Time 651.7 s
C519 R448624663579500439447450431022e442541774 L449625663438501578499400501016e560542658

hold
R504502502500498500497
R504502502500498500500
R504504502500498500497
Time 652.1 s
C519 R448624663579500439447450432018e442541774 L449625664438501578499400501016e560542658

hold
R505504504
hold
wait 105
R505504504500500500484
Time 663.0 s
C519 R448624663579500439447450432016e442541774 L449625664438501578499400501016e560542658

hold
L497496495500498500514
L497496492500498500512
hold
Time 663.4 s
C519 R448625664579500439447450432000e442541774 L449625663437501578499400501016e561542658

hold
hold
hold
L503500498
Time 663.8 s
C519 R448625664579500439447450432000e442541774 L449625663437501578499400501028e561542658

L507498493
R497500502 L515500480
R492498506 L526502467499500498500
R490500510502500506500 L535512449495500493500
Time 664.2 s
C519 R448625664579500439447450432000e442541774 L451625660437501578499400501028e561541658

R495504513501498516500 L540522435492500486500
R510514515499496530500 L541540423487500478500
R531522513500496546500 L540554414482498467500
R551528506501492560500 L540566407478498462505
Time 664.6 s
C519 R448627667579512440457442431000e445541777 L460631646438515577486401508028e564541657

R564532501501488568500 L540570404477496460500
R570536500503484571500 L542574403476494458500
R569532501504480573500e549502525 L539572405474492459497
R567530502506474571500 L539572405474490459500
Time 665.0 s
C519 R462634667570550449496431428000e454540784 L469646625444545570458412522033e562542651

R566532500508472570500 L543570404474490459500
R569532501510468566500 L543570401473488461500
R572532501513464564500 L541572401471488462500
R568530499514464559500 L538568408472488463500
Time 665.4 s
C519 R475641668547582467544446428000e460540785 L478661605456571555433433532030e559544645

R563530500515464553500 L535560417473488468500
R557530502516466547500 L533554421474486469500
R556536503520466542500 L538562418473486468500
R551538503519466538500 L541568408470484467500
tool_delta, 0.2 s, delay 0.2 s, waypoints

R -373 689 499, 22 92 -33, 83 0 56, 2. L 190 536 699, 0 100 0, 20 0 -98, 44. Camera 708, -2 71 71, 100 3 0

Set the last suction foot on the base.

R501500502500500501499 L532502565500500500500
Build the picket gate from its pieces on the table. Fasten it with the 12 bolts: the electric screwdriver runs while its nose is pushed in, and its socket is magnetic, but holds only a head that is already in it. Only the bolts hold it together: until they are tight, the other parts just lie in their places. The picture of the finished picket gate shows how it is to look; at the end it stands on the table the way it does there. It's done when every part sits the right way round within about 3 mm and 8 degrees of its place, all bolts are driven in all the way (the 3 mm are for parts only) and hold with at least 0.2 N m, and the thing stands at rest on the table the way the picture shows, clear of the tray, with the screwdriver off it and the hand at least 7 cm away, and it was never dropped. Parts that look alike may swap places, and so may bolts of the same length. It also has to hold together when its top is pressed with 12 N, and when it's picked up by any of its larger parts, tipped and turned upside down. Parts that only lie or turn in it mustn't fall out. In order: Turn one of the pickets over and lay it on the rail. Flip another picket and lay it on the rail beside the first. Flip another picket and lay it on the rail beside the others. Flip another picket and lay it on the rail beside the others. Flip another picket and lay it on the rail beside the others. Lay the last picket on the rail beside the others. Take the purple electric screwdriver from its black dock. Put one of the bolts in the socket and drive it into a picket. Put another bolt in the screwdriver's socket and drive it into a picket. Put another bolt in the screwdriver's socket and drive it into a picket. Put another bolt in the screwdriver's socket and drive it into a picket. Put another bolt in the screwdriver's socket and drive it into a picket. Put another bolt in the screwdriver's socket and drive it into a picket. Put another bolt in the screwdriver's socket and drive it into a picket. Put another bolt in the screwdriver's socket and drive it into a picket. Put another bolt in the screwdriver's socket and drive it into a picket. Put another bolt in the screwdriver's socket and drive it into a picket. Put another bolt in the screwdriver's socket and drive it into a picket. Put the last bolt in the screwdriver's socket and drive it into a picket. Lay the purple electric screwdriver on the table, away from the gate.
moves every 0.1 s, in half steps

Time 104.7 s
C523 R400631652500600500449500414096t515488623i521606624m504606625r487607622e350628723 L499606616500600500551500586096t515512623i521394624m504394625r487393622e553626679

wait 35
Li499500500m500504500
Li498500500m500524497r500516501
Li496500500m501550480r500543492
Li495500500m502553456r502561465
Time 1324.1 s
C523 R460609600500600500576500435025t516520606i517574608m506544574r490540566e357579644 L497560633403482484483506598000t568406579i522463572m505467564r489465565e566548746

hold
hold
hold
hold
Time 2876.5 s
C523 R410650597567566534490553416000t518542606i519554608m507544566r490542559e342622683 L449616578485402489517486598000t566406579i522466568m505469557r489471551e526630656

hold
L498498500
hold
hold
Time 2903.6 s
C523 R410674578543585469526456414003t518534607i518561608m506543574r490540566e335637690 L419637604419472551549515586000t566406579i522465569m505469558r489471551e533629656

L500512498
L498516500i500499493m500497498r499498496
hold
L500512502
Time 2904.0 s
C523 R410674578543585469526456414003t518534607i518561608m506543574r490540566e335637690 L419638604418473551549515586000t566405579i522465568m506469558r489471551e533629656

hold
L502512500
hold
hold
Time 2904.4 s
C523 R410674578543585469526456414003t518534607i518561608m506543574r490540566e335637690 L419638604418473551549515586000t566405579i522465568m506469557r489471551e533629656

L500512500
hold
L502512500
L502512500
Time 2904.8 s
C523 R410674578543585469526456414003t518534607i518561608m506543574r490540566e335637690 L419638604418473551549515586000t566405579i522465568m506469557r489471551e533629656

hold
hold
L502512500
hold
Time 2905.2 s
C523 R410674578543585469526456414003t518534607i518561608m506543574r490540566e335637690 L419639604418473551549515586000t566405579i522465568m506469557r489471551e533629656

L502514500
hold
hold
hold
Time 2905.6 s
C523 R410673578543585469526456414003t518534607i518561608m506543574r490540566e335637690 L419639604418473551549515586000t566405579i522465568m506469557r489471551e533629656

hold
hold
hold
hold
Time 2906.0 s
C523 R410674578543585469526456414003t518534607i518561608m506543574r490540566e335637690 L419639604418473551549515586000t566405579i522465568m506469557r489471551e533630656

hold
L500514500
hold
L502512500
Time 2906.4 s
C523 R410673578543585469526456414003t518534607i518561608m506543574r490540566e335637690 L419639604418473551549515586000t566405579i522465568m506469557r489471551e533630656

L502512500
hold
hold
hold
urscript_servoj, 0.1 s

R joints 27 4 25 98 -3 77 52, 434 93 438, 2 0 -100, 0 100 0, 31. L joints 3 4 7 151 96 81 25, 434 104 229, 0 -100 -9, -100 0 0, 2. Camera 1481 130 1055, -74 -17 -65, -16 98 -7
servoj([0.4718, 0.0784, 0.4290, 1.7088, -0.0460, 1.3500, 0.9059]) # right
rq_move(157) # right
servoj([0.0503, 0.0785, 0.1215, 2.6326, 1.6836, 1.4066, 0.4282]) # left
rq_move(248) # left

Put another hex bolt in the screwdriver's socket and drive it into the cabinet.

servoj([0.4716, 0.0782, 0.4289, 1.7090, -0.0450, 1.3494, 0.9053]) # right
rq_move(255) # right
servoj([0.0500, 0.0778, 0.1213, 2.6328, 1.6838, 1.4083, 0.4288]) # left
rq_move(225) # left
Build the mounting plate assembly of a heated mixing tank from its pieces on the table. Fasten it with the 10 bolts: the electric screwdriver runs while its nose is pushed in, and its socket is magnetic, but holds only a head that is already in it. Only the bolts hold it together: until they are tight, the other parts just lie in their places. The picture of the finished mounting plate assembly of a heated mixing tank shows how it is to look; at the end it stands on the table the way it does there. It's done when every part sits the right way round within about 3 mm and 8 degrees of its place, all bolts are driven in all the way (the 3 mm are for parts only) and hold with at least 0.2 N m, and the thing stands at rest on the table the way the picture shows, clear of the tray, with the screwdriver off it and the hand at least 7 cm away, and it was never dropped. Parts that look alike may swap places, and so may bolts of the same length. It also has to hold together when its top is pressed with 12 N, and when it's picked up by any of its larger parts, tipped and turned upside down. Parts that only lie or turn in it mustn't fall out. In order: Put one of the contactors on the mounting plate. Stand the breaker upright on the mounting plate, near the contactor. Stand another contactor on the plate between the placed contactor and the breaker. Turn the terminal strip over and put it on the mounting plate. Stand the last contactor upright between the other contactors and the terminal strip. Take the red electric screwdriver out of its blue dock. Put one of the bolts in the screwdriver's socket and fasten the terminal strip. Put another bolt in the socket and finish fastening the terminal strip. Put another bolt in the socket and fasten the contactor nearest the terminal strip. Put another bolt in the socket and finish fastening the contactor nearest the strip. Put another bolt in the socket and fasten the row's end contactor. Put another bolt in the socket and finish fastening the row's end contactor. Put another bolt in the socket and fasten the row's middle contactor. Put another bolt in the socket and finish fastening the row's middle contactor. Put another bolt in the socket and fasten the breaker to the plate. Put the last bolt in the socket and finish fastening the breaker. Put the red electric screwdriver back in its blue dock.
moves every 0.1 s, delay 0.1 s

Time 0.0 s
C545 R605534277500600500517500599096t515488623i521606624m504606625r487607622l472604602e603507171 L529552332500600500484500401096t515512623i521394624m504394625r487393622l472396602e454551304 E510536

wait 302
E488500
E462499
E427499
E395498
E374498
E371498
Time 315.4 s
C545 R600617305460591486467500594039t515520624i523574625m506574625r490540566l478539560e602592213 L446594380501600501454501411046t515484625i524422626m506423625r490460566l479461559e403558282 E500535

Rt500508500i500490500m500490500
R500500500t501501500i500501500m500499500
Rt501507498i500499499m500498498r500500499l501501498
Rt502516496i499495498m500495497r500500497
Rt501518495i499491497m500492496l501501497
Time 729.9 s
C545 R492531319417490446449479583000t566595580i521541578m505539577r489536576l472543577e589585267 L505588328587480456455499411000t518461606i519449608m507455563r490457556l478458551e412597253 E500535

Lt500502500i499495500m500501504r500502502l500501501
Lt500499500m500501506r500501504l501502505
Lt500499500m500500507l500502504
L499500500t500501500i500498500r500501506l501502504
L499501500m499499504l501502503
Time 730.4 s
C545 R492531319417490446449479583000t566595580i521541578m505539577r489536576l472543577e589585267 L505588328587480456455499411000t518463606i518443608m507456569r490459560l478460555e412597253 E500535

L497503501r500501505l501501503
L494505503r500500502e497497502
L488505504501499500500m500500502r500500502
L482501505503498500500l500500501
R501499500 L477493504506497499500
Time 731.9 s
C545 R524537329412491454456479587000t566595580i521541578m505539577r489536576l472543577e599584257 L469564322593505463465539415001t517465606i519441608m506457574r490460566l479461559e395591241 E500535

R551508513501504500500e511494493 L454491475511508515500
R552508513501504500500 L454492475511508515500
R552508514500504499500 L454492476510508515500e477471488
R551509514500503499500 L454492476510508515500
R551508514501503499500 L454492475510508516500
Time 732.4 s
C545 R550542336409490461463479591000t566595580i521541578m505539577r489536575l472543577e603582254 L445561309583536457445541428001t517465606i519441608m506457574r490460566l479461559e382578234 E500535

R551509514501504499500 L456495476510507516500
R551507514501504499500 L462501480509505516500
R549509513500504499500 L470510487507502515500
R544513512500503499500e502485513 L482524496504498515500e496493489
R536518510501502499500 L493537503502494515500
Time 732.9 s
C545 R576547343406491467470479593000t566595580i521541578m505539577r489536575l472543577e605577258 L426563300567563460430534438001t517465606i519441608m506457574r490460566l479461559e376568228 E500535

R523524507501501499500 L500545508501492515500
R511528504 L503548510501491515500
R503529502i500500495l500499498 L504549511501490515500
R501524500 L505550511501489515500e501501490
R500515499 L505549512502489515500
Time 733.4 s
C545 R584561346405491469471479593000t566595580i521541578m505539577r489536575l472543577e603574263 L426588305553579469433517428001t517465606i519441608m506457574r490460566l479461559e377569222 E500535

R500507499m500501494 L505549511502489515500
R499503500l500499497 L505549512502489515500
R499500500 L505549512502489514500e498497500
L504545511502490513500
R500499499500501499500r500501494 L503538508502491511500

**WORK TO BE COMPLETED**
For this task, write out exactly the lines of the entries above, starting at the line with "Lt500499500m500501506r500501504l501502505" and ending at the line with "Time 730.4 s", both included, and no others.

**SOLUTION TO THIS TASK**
Lt500499500m500501506r500501504l501502505
Lt500499500m500500507l500502504
L499500500t500501500i500498500r500501506l501502504
L499501500m499499504l501502503
Time 730.4 s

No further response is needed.